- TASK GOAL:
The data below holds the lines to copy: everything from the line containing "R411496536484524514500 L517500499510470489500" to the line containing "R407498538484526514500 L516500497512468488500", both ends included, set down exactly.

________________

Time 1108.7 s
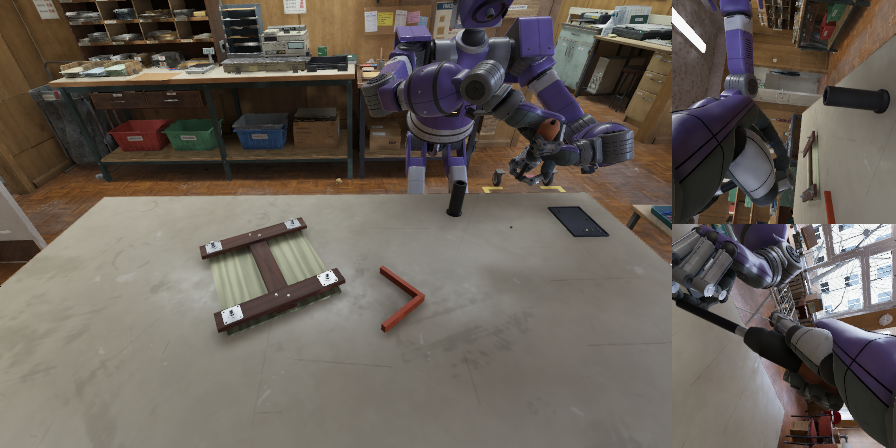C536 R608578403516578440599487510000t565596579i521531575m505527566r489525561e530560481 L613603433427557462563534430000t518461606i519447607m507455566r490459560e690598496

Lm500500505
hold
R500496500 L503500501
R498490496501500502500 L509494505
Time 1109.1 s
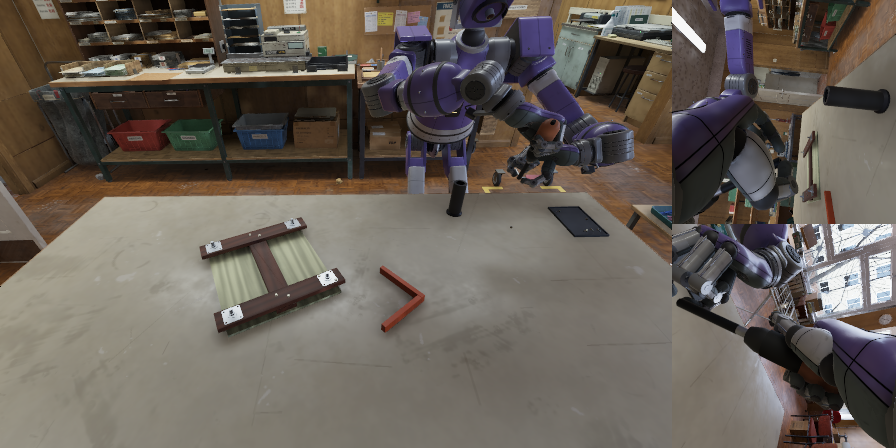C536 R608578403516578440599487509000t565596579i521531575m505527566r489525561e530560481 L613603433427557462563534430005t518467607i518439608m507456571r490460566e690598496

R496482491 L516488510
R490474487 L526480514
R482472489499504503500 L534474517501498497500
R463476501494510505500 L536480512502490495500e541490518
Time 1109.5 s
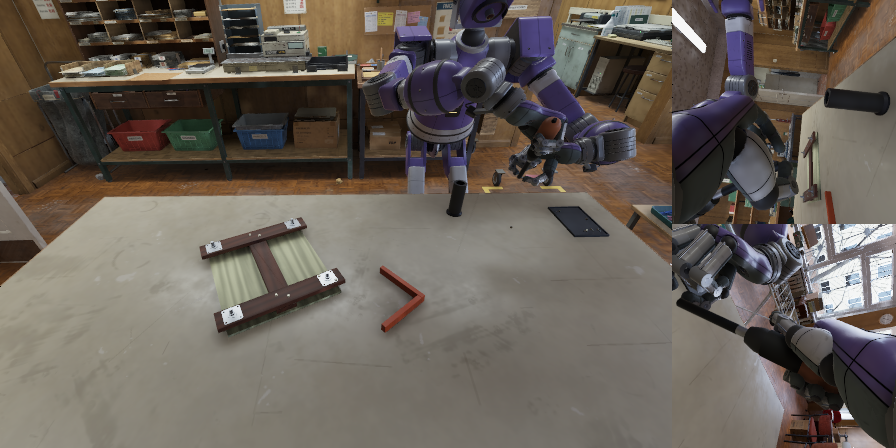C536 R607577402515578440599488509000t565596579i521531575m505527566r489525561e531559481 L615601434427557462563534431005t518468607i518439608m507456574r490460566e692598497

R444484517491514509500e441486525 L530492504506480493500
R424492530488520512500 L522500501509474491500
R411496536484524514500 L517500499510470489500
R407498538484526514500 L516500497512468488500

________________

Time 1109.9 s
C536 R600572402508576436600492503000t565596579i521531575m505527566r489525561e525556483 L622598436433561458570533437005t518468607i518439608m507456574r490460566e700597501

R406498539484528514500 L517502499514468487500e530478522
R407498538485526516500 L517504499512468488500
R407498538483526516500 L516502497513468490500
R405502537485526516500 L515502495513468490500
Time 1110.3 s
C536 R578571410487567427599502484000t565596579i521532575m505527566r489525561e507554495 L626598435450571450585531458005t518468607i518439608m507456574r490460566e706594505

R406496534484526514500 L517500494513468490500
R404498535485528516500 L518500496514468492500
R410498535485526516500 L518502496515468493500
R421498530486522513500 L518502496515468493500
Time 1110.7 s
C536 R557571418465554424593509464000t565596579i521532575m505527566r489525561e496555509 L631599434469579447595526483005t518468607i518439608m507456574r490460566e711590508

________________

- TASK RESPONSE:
R411496536484524514500 L517500499510470489500
R407498538484526514500 L516500497512468488500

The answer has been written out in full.